These observations align with reported mechanics trends. Kim et al. [84] confirm macroscopic responses exhibit insensitivity to maximum aggregate size. Wei et al. [42] prove interfacial networks dominate load transfer during high-temperature matrix softening. Crucially, our RVE criterion (1.7–5.3 times $d_{\max }$) bridges theoretical mechanics and pavement engineering. It obeys statistical convergence principles by Kanit et al. [82] and aligns with asphalt mixture mechanics trends from Cao et al. [61], requiring comparable multiples of maximum aggregate size.

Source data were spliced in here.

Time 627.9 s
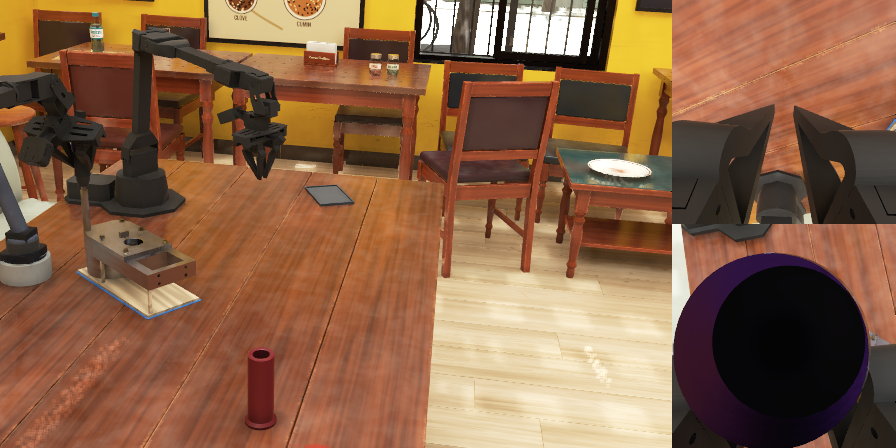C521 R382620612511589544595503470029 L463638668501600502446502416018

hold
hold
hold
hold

4.6. Applicability and Limitations of 2D Simplification

It is worth noting that while actual calcareous sand aggregates possess complex three-dimensional (3D) spatial morphologies, this study adopted a 2D mesoscale model as the foundational framework for executing large-scale parametric sensitivity analyses. This strategic choice was governed by the critical need for computational efficiency in high-throughput modeling. Constructing and solving high-fidelity 3D mesoscale models with realistic, irregular aggregate geometries remains a formidable challenge due to the immense computational costs and the complexity of 3D mesh generation. For example, existing literature indicates that applying the SSD method to a simplified 3D spherical model (3 mm in side length) for predicting dynamic moduli at merely six frequencies (from 10⁻² to 10³ Hz) requires 83 min [62]. In stark contrast, utilizing the proposed 2D SSD framework, completing the broadband SSD calculations (10⁻³ Hz to 10³ Hz) for a batch of 10 massive 300 mm RVEs requires approximately only 6.5 min per model on a standard workstation. Given that this study involves an unprecedented 920 independent mesoscale models to capture the multi-scenario influences of particle size, ITZ thickness, and RVE dimensions, a 3D approach would be computationally intractable. Furthermore, previous studies [61,85] have demonstrated that 2D models robustly capture the frequency-dependent viscoelastic trends of asphalt mixtures.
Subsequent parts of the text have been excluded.